Achieving more through partnership

Posted on 21st July 2020 by Philippa Wilford

At Health & Hope we believe in the power of great partnerships.

We have a big vision, and we recognise that we can’t achieve it on our own. That is why we seek to build close relationships with partners who can help us achieve our mission.

One organisation we have partnered with since 2016 is International Health Partners (IHP). Based on a simple idea, its model involves matching medicine and health supplies to need. It is a global health charity that coordinates the safe and responsible donation of medicines and health supplies to people who lack access.

Through our partnership, IHP has provided a broad range of medicines and supplies such as antibiotics and multivitamins as part of our Community-led Health Programme and Hope Clinic, based in Lailenpi. In the last year, our partnership with IHP has enabled the provision of 53,000 treatments in the communities where we work.

"Health & Hope’s work in Chin state to train community health workers allows communities to access healthcare care across a large rural area – otherwise people would have to travel days to reach a healthcare facility,” says IHP’s programmes manager, Hannah Dean.

She adds: “We support Health & Hope with medicines and supplies, enabling community health workers to use kits that provide a range of primary healthcare treatments for different medical needs. We are delighted to support Health & Hope with a programme that is having such a huge impact across the region. The community health worker model should be encouraged across the sector as an effective way to deliver healthcare in remote areas."
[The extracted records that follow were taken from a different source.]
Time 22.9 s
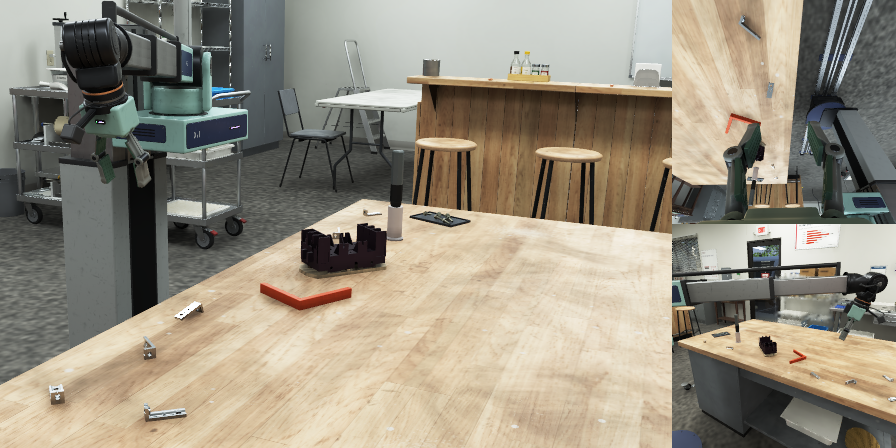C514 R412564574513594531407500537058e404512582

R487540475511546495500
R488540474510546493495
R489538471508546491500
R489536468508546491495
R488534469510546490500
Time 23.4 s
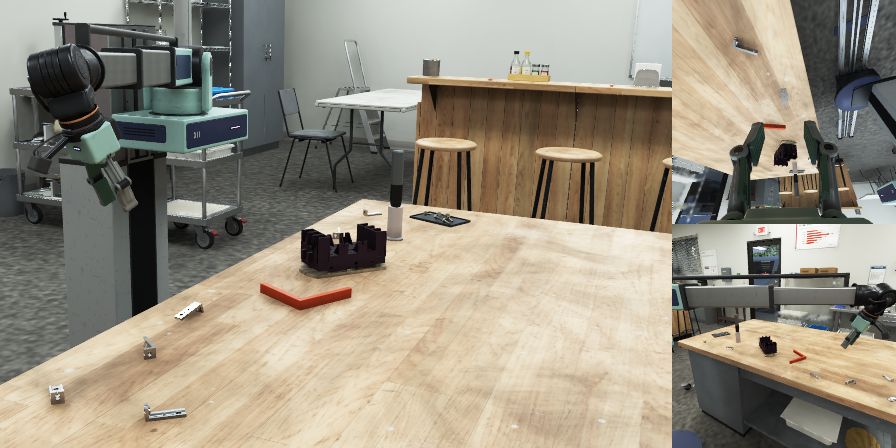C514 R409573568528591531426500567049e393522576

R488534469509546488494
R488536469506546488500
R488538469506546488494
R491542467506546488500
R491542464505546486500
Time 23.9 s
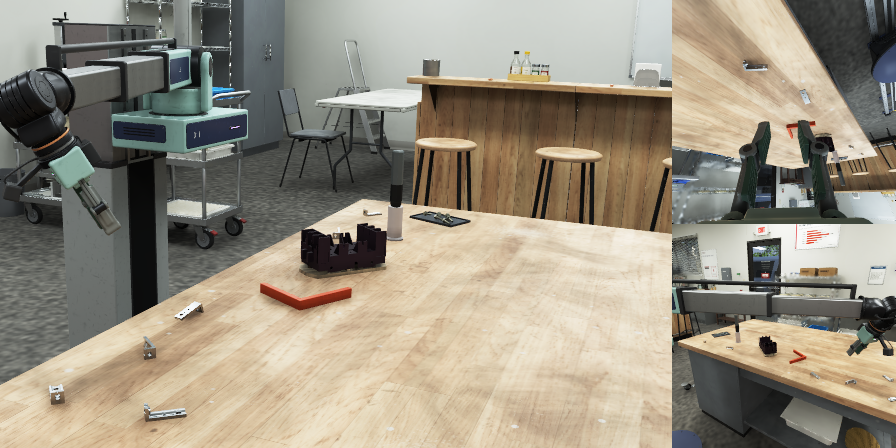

Access to medication is a vital component in providing healthcare in a rural setting. These resources are highly sought after by the Community Health Workers (CHWs) whom we have trained throughout the region. Many patients with minor illnesses and injuries seen by the CHWs can be easily treated when these basic medications are available.

Through our Community-led Healthcare programme, we run a series of workshops each year, providing specialist training to Area Co-ordinators. The Co-ordinators disseminate this knowledge to the Community Health Workers who they oversee in their areas. The Area Co-ordinators are given bespoke training on safe use of medicines; contraindications; and guidance on how to log and track prescriptions.

In a recent random sampling of 54 villagers in nine villages, it was seen that the medicines distributed through the Health & Hope / IHP partnership were generally the only means of provision for villagers in the region. 

In addition to our mobile community programme, IHP medicines have supplied Hope Clinic, based in Lailenpi, which treats close to 2,000 patients each year.

CHW receiving medicines CHW treating patient Area Co-ordinators Practical training workshops Hope Clinic, Lailenpi Treating patients at the Clinic

The joy of receiving supplies

This is Revai, one of the Health & Hope trained CHW’s, receiving his pharmaceutical supplies. These are transported in rice sacks by motorbike, and then kept in secure boxes along with medication guidelines. There was incredible joy and a deep sense of gratitude on receipt of the supplies.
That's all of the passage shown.